Blogging the ALA Privacy Panel

I was invited to be a blogger for the Privacy: Is it Time for a Revolution? panel happening this Sunday from 1:30-3:00 in room 201D at the convention center. Speakers will be Cory Doctorow, Dan Roth from Wired, and Beth Givens, the director of the Privacy Rights Clearinghouse. This is supposed to be a “debate” but I really sort of think it’s mostly going to be a discussion of the erosion of the idea of privacy and what librarians are or should be doing about it. I’m looking forward to hearing it all three of these speakers have years (decades?) of experience and sharp minds. Cory I know is an engaging and at times provocative speaker.

I’m assuming they got some grant money for this, because I got a very slick looking concept paper about the idea with a lot of good backgrounder information (email me if you’d like me to send you a copy) and they ponied up money for a domain: PrivacyRevolution.org. Unfortunately, the domain has been parked at GoDaddy until pretty much today, so my blogging about it is going to be minimal since I’m getting on a plane in 12 hours and will have minimal net access until sometime Friday. There is a survey there that I encourage you to take.

You can also follow their twitter stream and they will be following the Librarian Society of the World Meebo chatroom.

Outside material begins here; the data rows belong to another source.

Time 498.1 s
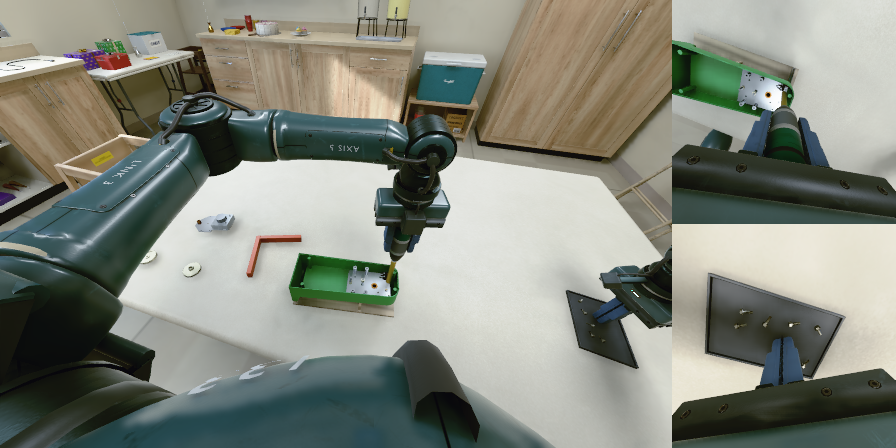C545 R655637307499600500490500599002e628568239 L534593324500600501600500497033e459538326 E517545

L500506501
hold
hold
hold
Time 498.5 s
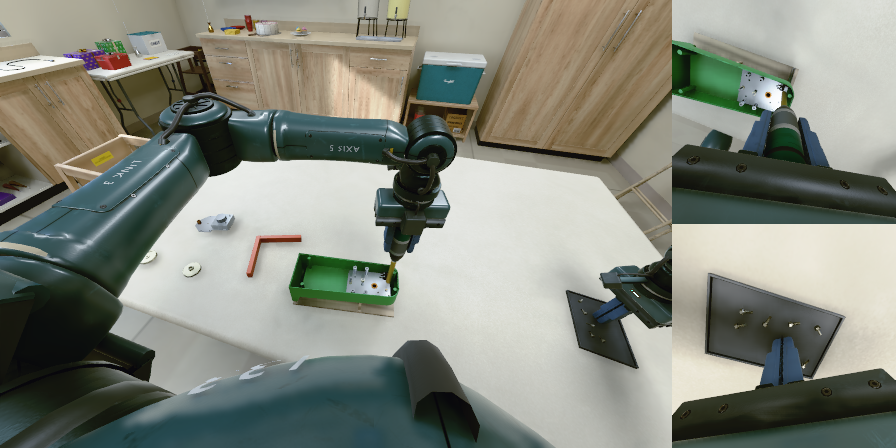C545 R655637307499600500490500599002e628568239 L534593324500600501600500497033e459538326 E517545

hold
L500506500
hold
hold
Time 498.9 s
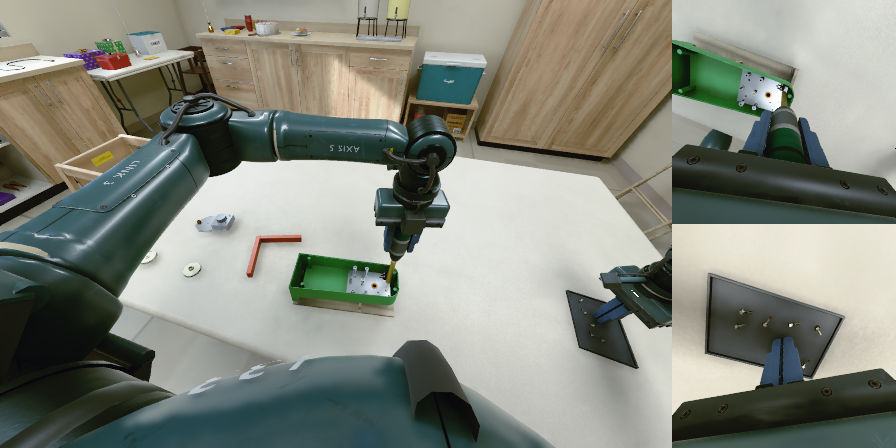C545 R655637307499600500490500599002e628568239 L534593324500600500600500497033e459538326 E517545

I’ve offered to pose some questions to the panelists from people who can’t be there [i.e. you, dear readers] though I’m a little worried this is late in the game for anyone heading to ALA. In any case, if there is a privacy-and-librarians topic that you are dying to ask a question about to these panelists, please put it in the comments here and I’ll be happy to do my best. Jenny Levine is the other guest blogger so stay tuned here and there for more information about this as it comes in.

VLA and VSLA pass library confidentiality bill

This is big news. The Vermont Library Association and the Vermont School Library Association have succeeded in passing “An Act Related to the Confidentiality of Library Patron Records” which tightens up some loose areas in Vermont’s current patron confidentiality laws. The governor signed the bill on Tuesday, just in time for the Vermont Library Conference.

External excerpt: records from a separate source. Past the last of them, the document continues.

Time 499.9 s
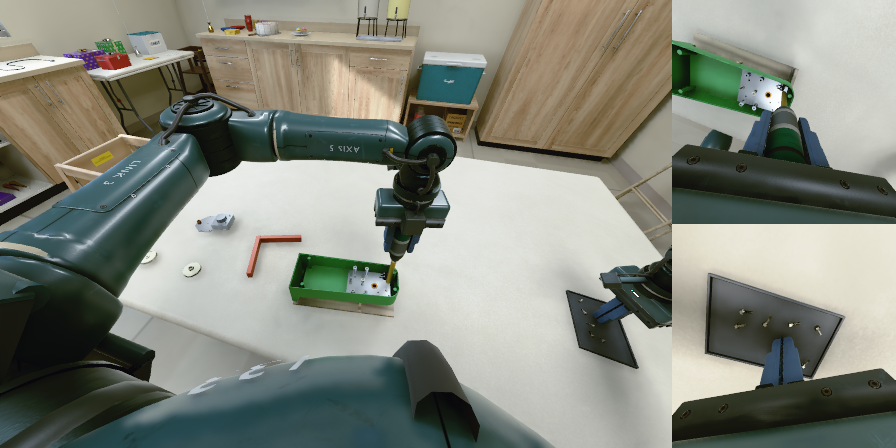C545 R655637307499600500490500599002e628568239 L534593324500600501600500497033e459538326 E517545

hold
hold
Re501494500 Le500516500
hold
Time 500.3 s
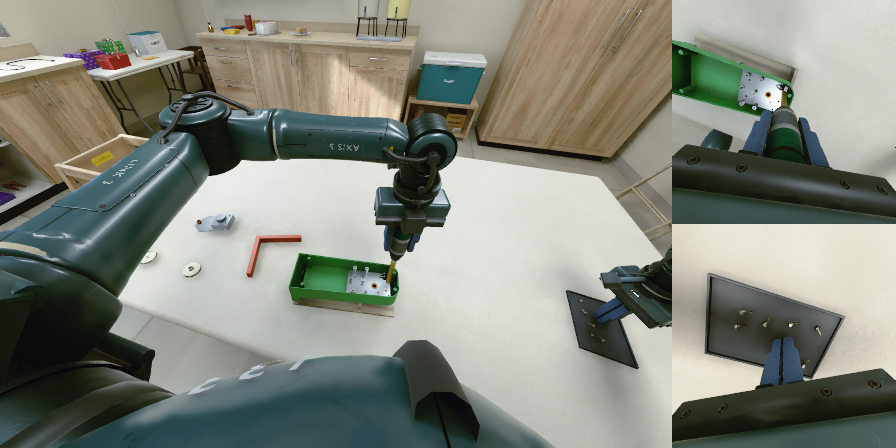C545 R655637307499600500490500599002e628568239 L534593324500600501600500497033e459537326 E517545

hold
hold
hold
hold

You can read more about the process of getting the bill drafted and passed by looking at the Intellectual Freedom section of the Vermont Library Association website. Minor point of pride: I designed the VLA website, enabling just this sort of information sharing and updates and it makes me happy to see it being used to announce such good news.

friday evening linkdump of sorts

So, I don’t make you all sit through my deli.cio.us links auto-posting, but sometimes I have a few unrelated things to share that don’t really have their own full posts to go along with them. So here are a few things that are only sort of library related that I think you might be interested in.

“E-problem” puts 15,000 library patrons’ info on Internet

Please read this newspaper’s account of how 15,000 library patrons’ personal information — names, phone numbers, e-mail addresses, street addresses, children’s names and library card numbers — wound up accessible to the public as a result of… something happening to the systems at the Lakeland Library Cooperative in Michigan. That’s the rub, they’re not even sure. The interim director (what a lousy time to be an interim director) said that they “think there was a software malfunction” and then later in the article is paraphrased as saying “the library last month underwent a software upgrade on their system, but was not able to determine if that was the source of the problem.” Does this inspire confidence? No, it does not. E-problems?

Mistakes happen, we all know that, but this story tells me that either the reporter doesn’t understand computers enough to write about this incident, or that the person who runs the Library Cooperative does not understand what happened, or possibly both. I’m aware that there is always a third option, that they are trying to be deliberately obscure to keep people from hacking into their system, but if I were a patron of one of the affected libraries, I’d like mor information, a lot more. This is a file that is on the web, right? There should be log files that show how many times that page was accessed. Wouldn’t it be reassuring if that number was, say, three instead of perhaps a hundred? There is nothing on any of the Coop’s web sites about this incident even though the news story has been online all day (I found it through LISNews).

Oddly it looks like the previous director left the job somewhat mysteriously a few weeks ago. According to this short story, all the member libraries will be notified and 15000 new bar codes will be issued.

rfid library tags unlocked, vulnerable

RFID hacking in, among other places, libraries. More on RFID.

As he waves the reader over a book’s spine, ID numbers pop up on his monitor. “I can definitely overwrite these tags,” Molnar says. He finds an empty page in the RFID’s memory and types “AB.” When he scans the book again, we see the barcode with the letters “AB” next to it. (Molnar hastily erases the “AB,” saying that he despises library vandalism.) He fumes at the Oakland library’s failure to lock the writable area. “I could erase the barcodes and then lock the tags. The library would have to replace them all.”